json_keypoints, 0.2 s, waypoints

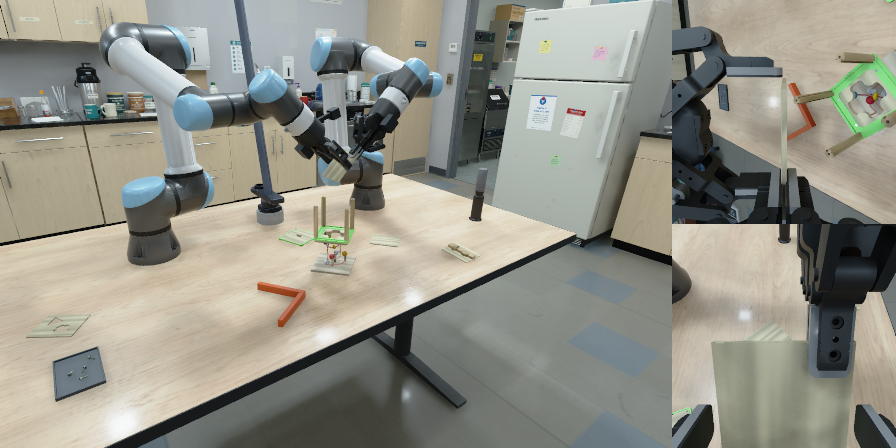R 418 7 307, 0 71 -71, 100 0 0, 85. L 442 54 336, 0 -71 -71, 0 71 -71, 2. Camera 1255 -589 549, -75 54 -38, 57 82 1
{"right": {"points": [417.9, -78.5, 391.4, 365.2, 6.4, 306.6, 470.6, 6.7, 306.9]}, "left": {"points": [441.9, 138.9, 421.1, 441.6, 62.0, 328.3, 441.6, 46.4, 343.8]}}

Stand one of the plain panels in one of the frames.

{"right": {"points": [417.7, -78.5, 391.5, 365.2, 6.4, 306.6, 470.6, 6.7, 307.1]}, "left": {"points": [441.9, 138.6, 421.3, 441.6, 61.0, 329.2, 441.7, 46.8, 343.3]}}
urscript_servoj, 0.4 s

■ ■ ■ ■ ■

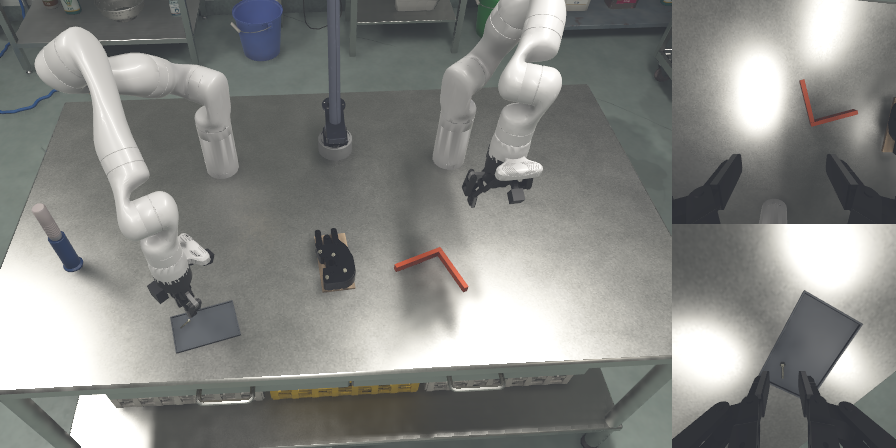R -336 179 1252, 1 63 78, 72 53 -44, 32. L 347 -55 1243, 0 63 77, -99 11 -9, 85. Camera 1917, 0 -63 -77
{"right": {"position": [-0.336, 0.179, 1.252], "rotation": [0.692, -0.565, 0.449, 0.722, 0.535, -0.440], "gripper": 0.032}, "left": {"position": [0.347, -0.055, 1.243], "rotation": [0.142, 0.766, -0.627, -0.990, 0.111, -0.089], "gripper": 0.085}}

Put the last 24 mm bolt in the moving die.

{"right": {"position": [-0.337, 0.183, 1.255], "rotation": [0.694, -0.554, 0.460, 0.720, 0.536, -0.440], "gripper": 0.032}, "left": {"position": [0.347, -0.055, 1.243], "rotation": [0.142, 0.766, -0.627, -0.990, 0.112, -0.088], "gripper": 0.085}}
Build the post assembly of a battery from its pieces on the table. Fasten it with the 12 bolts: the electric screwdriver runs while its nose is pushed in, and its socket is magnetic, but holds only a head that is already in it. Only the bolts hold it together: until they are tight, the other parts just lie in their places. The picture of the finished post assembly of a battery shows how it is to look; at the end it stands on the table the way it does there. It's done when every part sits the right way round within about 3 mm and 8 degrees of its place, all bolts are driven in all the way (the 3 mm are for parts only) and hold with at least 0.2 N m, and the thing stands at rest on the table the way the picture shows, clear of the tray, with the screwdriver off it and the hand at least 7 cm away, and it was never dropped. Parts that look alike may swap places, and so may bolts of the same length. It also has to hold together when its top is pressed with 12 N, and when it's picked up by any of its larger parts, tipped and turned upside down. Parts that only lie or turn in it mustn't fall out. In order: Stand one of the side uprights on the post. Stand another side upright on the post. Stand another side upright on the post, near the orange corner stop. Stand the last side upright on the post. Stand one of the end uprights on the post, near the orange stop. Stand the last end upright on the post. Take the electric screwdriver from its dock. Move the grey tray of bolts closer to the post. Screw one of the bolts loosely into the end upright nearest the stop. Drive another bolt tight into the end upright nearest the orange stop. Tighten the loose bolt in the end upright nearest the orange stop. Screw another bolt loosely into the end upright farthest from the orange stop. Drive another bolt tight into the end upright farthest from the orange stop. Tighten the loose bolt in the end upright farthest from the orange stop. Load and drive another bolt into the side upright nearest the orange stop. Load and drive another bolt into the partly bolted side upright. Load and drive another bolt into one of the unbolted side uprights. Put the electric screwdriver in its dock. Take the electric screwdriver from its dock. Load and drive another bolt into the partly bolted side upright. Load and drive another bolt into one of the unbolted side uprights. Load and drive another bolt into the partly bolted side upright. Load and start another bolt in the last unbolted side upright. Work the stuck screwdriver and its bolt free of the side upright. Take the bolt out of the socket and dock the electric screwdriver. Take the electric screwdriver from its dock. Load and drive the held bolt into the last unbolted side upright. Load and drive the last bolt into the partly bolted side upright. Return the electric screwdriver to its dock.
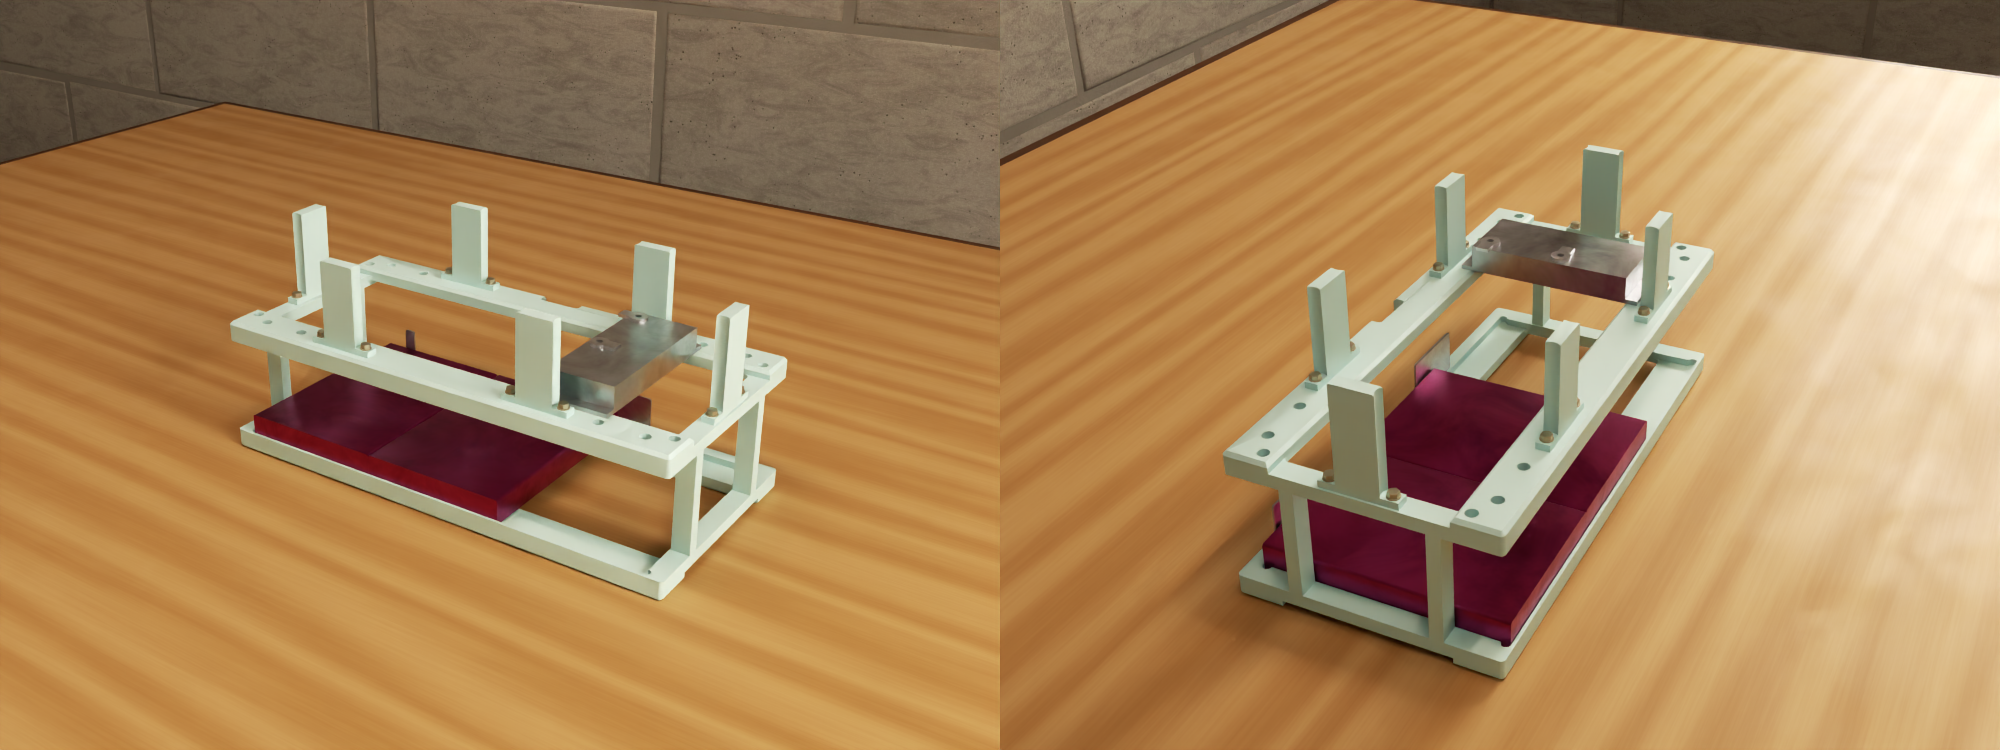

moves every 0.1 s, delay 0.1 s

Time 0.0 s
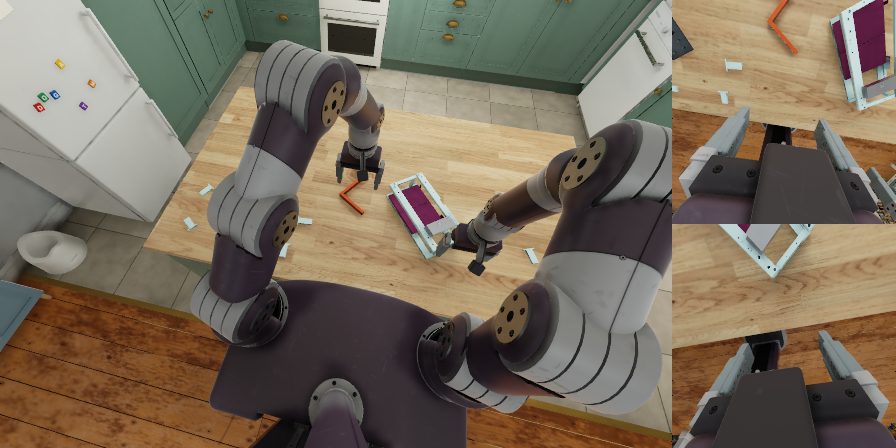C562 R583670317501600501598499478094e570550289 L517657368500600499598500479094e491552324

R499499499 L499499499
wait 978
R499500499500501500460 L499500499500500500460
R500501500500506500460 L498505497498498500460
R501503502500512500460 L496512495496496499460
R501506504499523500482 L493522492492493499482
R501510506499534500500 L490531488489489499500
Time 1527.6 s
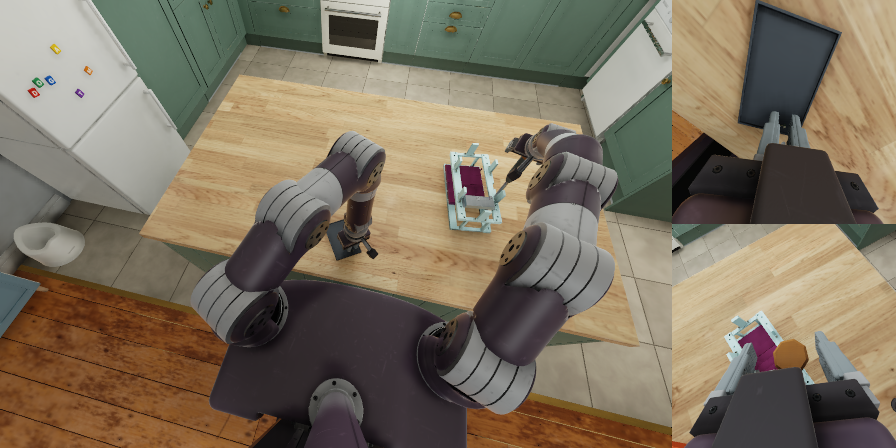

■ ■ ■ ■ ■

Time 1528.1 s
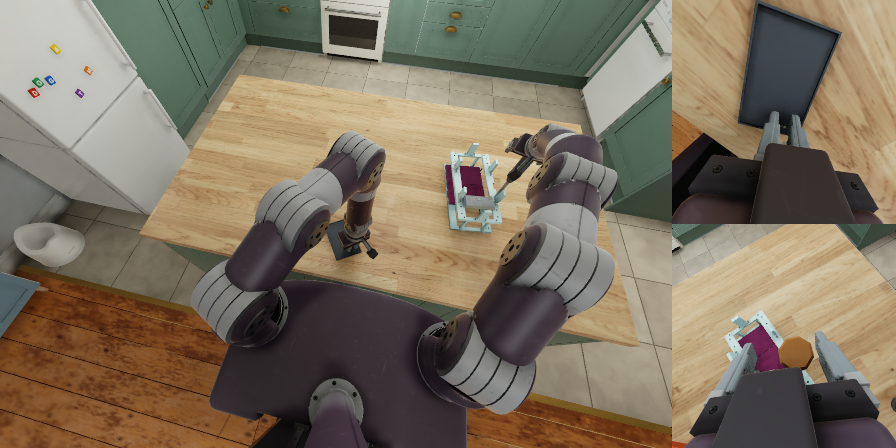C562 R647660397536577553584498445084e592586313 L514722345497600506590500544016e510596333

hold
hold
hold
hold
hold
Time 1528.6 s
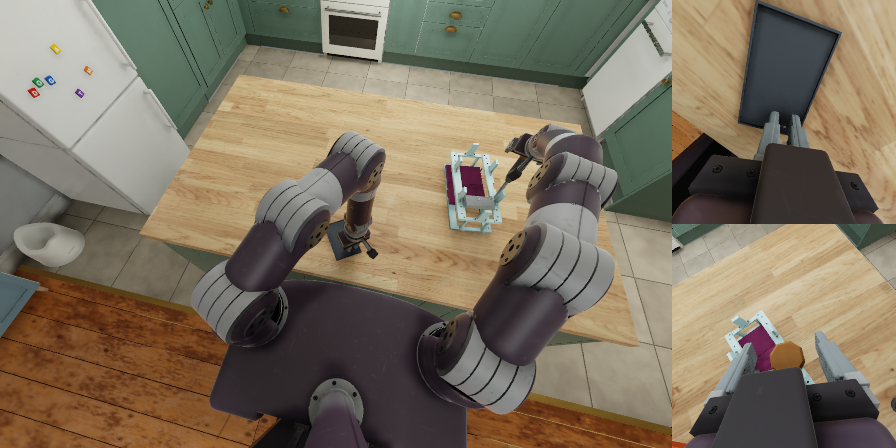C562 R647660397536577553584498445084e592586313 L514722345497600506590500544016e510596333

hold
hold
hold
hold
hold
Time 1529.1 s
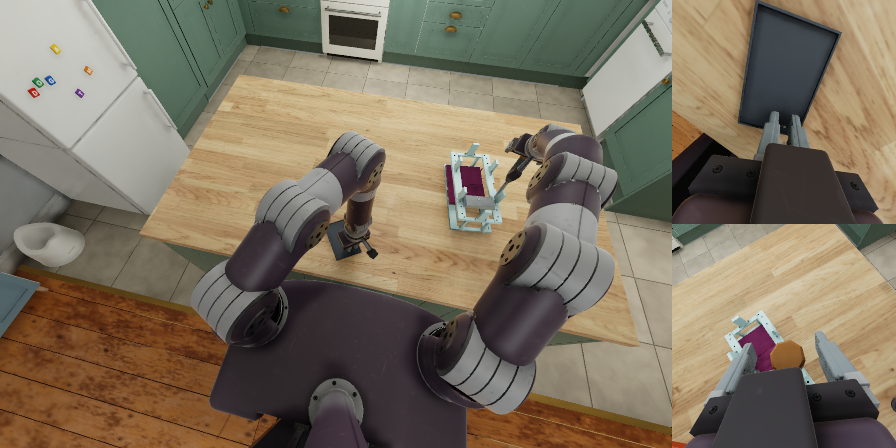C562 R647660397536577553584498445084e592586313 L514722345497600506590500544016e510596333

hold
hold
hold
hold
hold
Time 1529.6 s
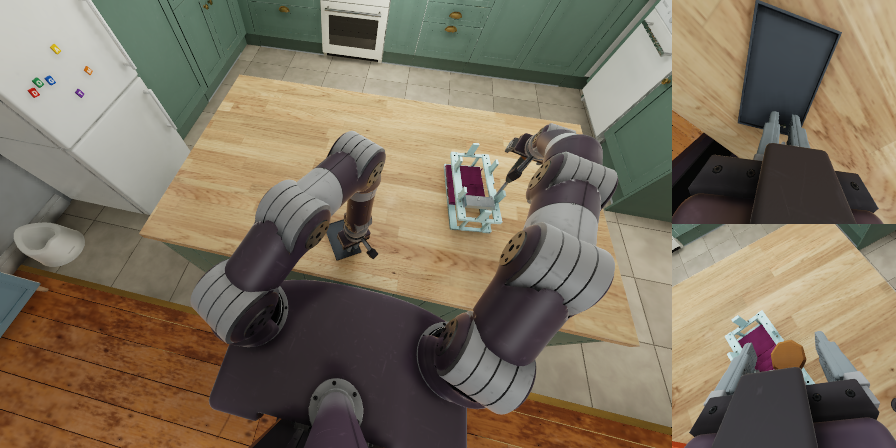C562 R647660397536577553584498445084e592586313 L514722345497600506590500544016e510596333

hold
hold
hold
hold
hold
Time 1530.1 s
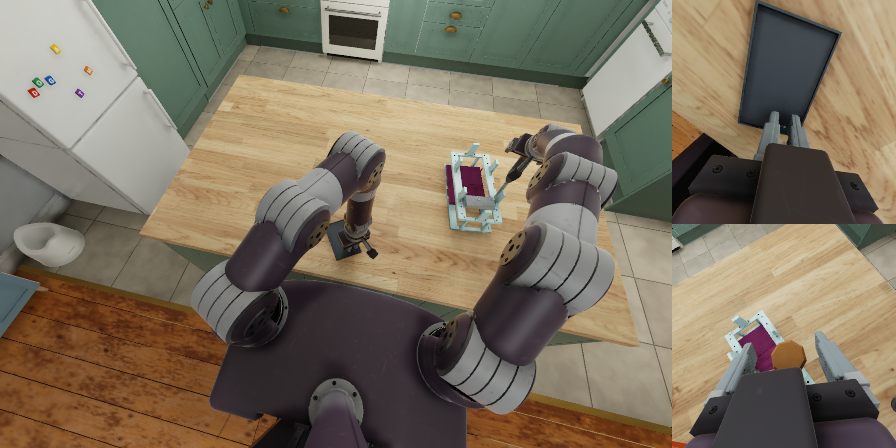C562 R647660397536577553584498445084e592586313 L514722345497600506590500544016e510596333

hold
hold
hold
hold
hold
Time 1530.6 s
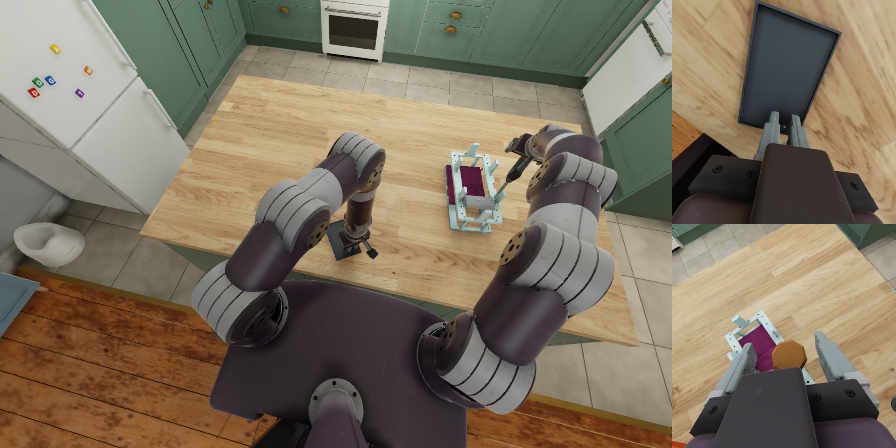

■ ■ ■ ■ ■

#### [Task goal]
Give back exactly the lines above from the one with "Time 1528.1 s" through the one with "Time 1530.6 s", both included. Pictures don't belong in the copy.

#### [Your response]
Time 1528.1 s
C562 R647660397536577553584498445084e592586313 L514722345497600506590500544016e510596333

hold
hold
hold
hold
hold
Time 1528.6 s
C562 R647660397536577553584498445084e592586313 L514722345497600506590500544016e510596333

hold
hold
hold
hold
hold
Time 1529.1 s
C562 R647660397536577553584498445084e592586313 L514722345497600506590500544016e510596333

hold
hold
hold
hold
hold
Time 1529.6 s
C562 R647660397536577553584498445084e592586313 L514722345497600506590500544016e510596333

hold
hold
hold
hold
hold
Time 1530.1 s
C562 R647660397536577553584498445084e592586313 L514722345497600506590500544016e510596333

hold
hold
hold
hold
hold
Time 1530.6 s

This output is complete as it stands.